The error message is:
ERROR: (gcloud.app.deploy) Error Response: [4] Your deployment has failed to become healthy in the allotted time and therefore was rolled back. If you believe this was an error, try adjusting the 'app_start_timeout_sec' setting in the 'readiness_check' section.
This is a surprising error, especially as we haven't had issues with this until recently. It appears our changes earlier this year to prepare for the new Google App Engine split health checks didn't actually work, so when the system was deprecated on September 15th (mentioned here https://cloud.google.com/appengine/docs/flexible/custom-runtimes/migrating-to-split-health-checks), no deployments worked from that point on. Health checks specification is listed here: https://cloud.google.com/appengine/docs/flexible/python/reference/app-yaml#liveness_path.

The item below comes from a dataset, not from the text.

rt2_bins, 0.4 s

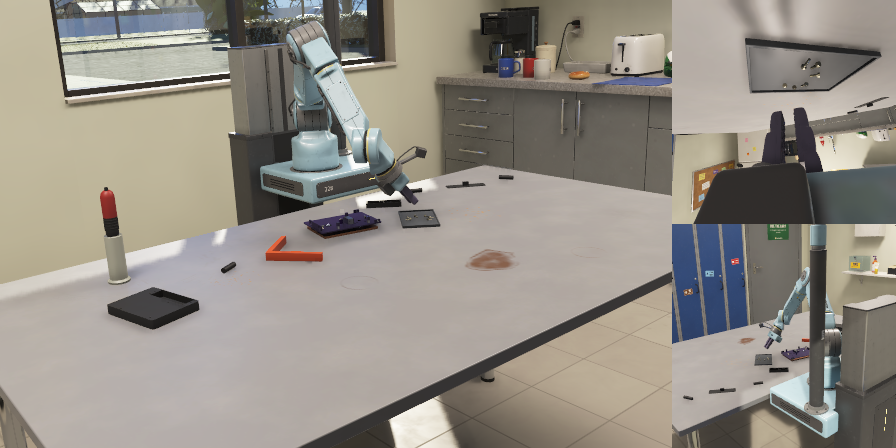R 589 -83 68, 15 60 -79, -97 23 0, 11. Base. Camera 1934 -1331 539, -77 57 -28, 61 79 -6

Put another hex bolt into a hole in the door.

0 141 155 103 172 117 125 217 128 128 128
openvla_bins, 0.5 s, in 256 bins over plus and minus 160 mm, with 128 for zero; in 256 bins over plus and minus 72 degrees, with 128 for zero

The error message references the app_start_timout_sec setting, more details about this is found here: https://cloud.google.com/endpoints/docs/openapi/troubleshoot-aeflex-deployment. I didn’t think it was a timeout issue, since our system boots fairly quickly (less than the 5 minutes it defaults to) so I investigated the logs of a version of the app (from now on I’m talking about codeWOF production system unless specified). The versions only listed the ‘working’ versions, but when I looked in the Logs Viewer, all the different versions were listed, including those that had failed.

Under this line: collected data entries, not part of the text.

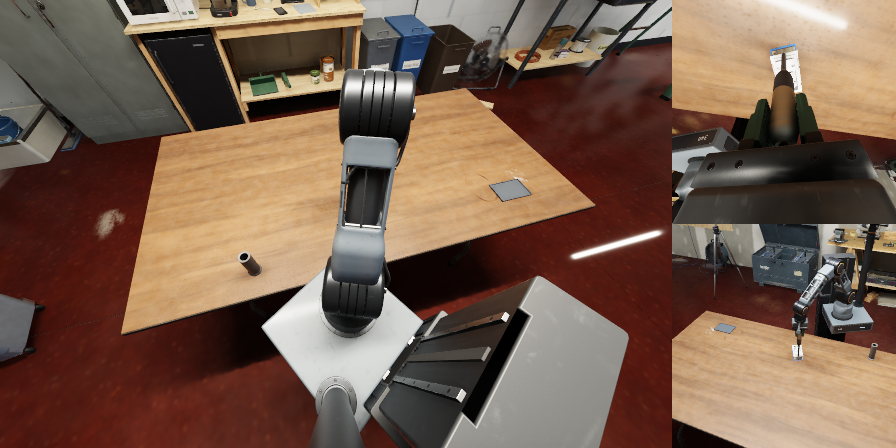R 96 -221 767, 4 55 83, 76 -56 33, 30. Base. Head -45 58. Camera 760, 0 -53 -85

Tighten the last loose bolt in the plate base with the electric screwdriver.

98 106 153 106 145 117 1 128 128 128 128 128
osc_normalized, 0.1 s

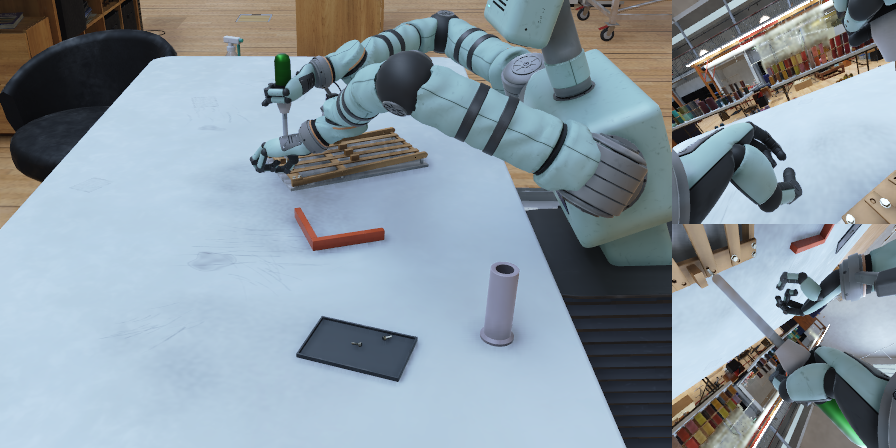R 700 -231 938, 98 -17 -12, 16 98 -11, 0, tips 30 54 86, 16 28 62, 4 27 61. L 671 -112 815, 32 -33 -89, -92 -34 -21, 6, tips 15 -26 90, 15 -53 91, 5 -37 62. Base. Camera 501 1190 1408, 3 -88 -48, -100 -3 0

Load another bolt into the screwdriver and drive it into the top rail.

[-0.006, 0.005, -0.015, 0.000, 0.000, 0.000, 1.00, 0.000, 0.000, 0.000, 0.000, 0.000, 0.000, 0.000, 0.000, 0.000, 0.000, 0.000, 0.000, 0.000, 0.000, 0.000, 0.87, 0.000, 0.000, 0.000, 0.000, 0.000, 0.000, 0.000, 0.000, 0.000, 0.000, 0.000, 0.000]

With the following app.yaml the logs were showing this error:
liveness_check:
path: "/gae/liveness_check"
readiness_check:
path: "/gae/readiness_check"
Ready for new connections
Compiling message files
Starting gunicorn 19.9.0
Listening at: http://0.0.0.0:8080 (13)
Using worker: gevent
Booting worker with pid: 16
Booting worker with pid: 17
Booting worker with pid: 18
GET 301 0 B 2 ms GoogleHC/1.0 /readiness_check
GET 301 0 B 3 ms GoogleHC/1.0 /liveness_check
This confirmed that the system had booted successfully and the checks were getting through but returning the wrong code, a 301 redirect instead of a 200. But also that the checks were going to the wrong URL, no prefix was shown.
I believed the redirect was caused by either the APPEND_SLASH setting, or the HTTP to HTTPS redirect. I tried the following configuration and got the following:
liveness_check:
path: "/liveness_check/"
readiness_check:
path: "/readiness_check/"
GET 301 0 B 2 ms GoogleHC/1.0 /readiness_check
GET 301 0 B 3 ms GoogleHC/1.0 /liveness_check
Same error as above, so it appears that setting the custom path does not affect where the health check is sent. Searching for the custom path in all logging messages returns exactly one message (summary below):
2019-11-06 16:24:14.288 NZDT App Engine Create Version default:20191106t032141
livenessCheck: { path: "/liveness_check/" }
readinessCheck: { path: "/readiness_check/" }
Resources: { cpu: 1 memoryGb: 3.75 }
So this is the first thing to look into, is setting the custom path correctly, I couldn’t get this to change.
I read all StackOverflow posts talking about App Engine and split health checks (there were less than 10 entries) and tried all suggested fixes. These included:
Checking the split health check was set correctly using gcloud app describe --project codewof.
Setting the split health checks (again) with gcloud app update --split-health-checks --project codewof.
The last thing I had tried resulted in something quite interesting. I deleted all health check settings in the app.yaml files.
The documentation (https://cloud.google.com/appengine/docs/flexible/custom-runtimes/configuring-your-app-with-app-yaml#updated_health_checks) states the following:
By default, HTTP requests from health checks are not forwarded to your application container. If you want to extend health checks to your application, then specify a path for liveness checks or readiness checks. A customized health check to your application is considered successful if it returns a 200 OK response code.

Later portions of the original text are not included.